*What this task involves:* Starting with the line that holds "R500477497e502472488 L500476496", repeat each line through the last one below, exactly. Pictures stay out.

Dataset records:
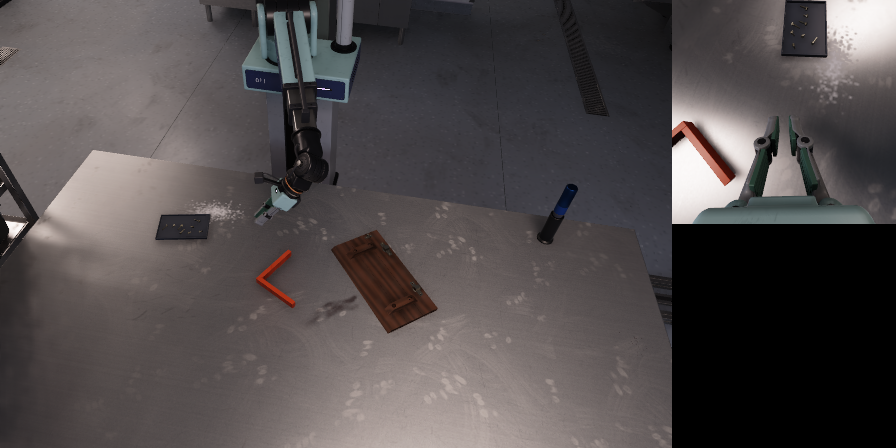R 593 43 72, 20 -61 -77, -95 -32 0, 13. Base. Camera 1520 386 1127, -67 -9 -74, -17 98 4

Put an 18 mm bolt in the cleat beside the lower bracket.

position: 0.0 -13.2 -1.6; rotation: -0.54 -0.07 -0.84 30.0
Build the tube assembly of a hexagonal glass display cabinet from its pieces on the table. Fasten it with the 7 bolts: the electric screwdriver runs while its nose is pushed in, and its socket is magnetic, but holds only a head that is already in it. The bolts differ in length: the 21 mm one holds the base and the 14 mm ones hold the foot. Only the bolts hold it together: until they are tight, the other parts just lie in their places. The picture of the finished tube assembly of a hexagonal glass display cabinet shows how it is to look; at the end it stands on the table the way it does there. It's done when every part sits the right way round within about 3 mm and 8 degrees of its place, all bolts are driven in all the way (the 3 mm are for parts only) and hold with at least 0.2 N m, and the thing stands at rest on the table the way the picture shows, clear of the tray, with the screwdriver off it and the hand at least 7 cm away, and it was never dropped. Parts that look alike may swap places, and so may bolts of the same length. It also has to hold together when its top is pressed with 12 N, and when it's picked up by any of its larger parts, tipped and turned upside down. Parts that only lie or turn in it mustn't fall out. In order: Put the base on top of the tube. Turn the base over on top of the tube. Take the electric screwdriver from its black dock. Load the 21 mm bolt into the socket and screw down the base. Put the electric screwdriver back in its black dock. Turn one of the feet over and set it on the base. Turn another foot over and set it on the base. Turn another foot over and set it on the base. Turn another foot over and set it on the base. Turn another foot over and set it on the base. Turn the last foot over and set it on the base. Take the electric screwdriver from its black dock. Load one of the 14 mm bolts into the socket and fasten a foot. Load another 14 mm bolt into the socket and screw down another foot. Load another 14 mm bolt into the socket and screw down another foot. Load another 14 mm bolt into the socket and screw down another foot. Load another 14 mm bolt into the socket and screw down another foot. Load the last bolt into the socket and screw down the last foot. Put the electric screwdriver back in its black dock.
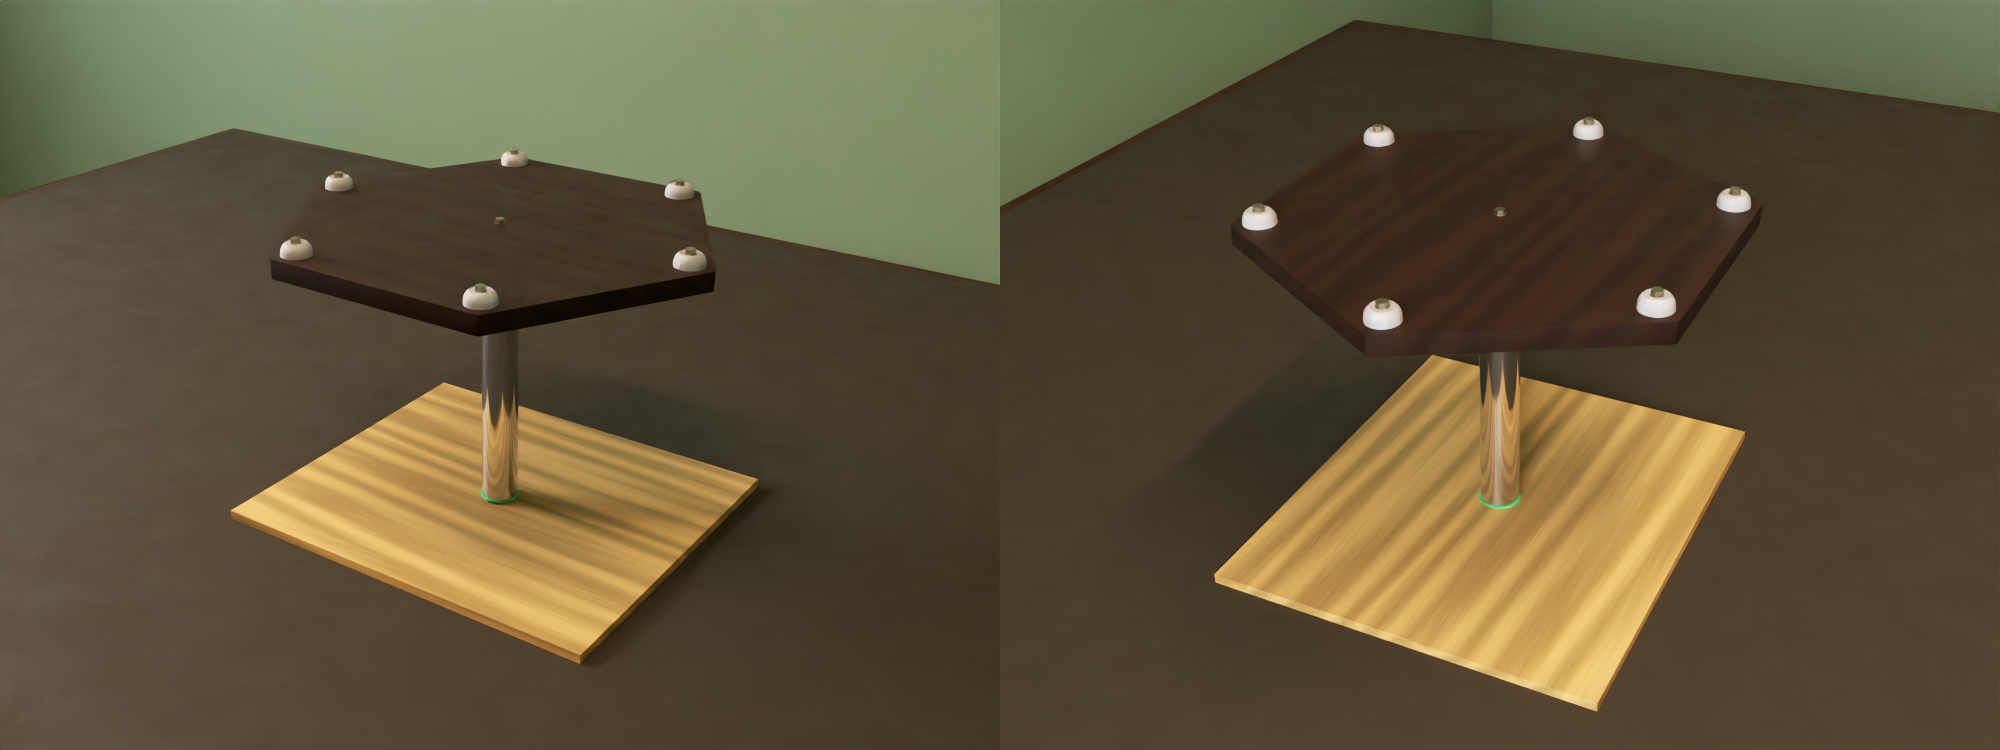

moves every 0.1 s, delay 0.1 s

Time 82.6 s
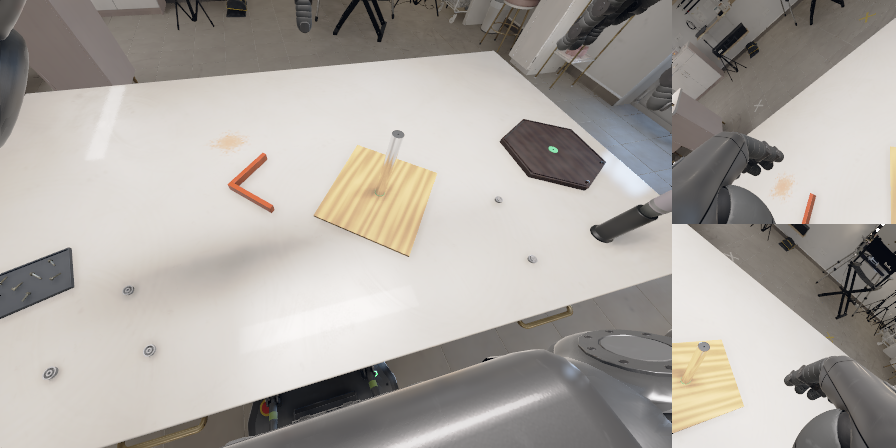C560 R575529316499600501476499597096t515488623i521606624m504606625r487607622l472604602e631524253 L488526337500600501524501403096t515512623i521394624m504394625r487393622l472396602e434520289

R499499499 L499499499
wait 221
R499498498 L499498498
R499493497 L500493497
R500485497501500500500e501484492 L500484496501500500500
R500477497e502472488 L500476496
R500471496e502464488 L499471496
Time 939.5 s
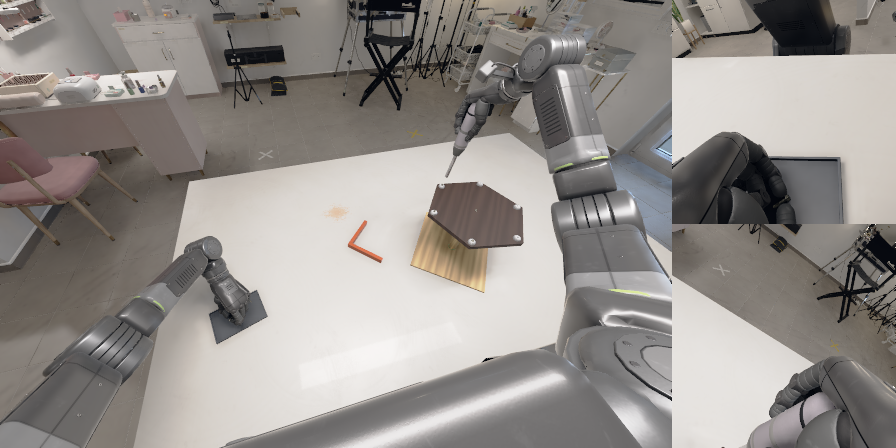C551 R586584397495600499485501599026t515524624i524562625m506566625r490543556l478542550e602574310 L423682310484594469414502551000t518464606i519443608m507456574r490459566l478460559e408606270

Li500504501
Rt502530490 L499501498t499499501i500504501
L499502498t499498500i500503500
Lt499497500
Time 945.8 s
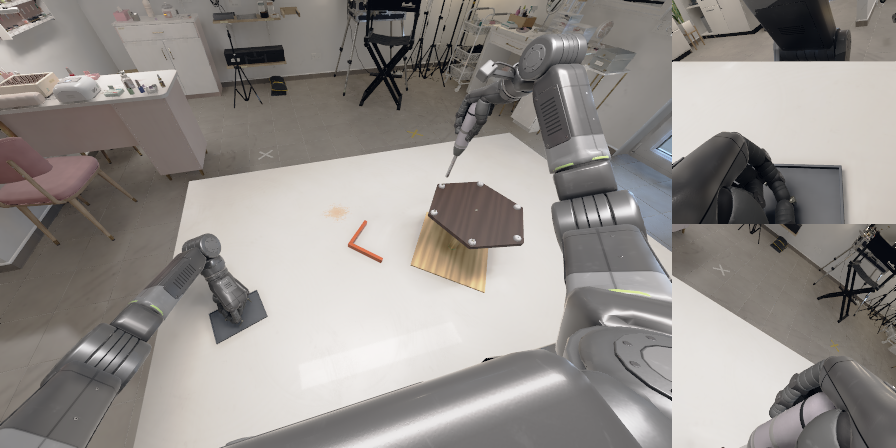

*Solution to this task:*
R500477497e502472488 L500476496
R500471496e502464488 L499471496
Time 939.5 s
C551 R586584397495600499485501599026t515524624i524562625m506566625r490543556l478542550e602574310 L423682310484594469414502551000t518464606i519443608m507456574r490459566l478460559e408606270

Li500504501
Rt502530490 L499501498t499499501i500504501
L499502498t499498500i500503500
Lt499497500
Time 945.8 s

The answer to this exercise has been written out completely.